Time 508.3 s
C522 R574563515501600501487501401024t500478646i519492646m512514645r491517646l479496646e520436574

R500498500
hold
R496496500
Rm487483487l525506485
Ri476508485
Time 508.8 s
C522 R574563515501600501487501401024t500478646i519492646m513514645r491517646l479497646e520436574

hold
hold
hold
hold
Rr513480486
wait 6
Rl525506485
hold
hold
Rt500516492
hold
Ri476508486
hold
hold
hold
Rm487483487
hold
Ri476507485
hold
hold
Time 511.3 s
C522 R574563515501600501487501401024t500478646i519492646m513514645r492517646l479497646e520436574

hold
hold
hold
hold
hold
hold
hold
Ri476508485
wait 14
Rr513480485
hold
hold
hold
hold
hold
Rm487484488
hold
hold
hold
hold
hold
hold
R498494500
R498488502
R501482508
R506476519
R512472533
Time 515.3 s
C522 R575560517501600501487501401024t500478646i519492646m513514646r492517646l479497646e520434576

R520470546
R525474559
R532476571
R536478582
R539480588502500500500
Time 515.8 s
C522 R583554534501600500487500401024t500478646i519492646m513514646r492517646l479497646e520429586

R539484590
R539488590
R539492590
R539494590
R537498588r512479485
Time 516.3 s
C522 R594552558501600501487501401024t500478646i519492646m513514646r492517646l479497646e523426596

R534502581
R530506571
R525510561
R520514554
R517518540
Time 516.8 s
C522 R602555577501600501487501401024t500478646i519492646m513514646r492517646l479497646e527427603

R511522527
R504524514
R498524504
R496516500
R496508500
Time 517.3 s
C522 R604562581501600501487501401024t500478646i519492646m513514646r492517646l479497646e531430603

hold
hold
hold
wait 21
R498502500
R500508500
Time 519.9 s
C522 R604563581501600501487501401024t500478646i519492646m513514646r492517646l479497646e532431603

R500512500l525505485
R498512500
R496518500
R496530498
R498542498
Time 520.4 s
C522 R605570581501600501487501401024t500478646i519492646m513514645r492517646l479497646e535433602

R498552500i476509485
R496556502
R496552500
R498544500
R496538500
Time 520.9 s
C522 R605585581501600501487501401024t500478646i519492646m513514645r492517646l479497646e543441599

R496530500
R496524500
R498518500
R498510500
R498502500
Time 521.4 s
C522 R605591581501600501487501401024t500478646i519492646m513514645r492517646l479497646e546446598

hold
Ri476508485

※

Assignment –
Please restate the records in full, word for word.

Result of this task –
Time 508.3 s
C522 R574563515501600501487501401024t500478646i519492646m512514645r491517646l479496646e520436574

R500498500
hold
R496496500
Rm487483487l525506485
Ri476508485
Time 508.8 s
C522 R574563515501600501487501401024t500478646i519492646m513514645r491517646l479497646e520436574

hold
hold
hold
hold
Rr513480486
wait 6
Rl525506485
hold
hold
Rt500516492
hold
Ri476508486
hold
hold
hold
Rm487483487
hold
Ri476507485
hold
hold
Time 511.3 s
C522 R574563515501600501487501401024t500478646i519492646m513514645r492517646l479497646e520436574

hold
hold
hold
hold
hold
hold
hold
Ri476508485
wait 14
Rr513480485
hold
hold
hold
hold
hold
Rm487484488
hold
hold
hold
hold
hold
hold
R498494500
R498488502
R501482508
R506476519
R512472533
Time 515.3 s
C522 R575560517501600501487501401024t500478646i519492646m513514646r492517646l479497646e520434576

R520470546
R525474559
R532476571
R536478582
R539480588502500500500
Time 515.8 s
C522 R583554534501600500487500401024t500478646i519492646m513514646r492517646l479497646e520429586

R539484590
R539488590
R539492590
R539494590
R537498588r512479485
Time 516.3 s
C522 R594552558501600501487501401024t500478646i519492646m513514646r492517646l479497646e523426596

R534502581
R530506571
R525510561
R520514554
R517518540
Time 516.8 s
C522 R602555577501600501487501401024t500478646i519492646m513514646r492517646l479497646e527427603

R511522527
R504524514
R498524504
R496516500
R496508500
Time 517.3 s
C522 R604562581501600501487501401024t500478646i519492646m513514646r492517646l479497646e531430603

hold
hold
hold
wait 21
R498502500
R500508500
Time 519.9 s
C522 R604563581501600501487501401024t500478646i519492646m513514646r492517646l479497646e532431603

R500512500l525505485
R498512500
R496518500
R496530498
R498542498
Time 520.4 s
C522 R605570581501600501487501401024t500478646i519492646m513514645r492517646l479497646e535433602

R498552500i476509485
R496556502
R496552500
R498544500
R496538500
Time 520.9 s
C522 R605585581501600501487501401024t500478646i519492646m513514645r492517646l479497646e543441599

R496530500
R496524500
R498518500
R498510500
R498502500
Time 521.4 s
C522 R605591581501600501487501401024t500478646i519492646m513514645r492517646l479497646e546446598

hold
Ri476508485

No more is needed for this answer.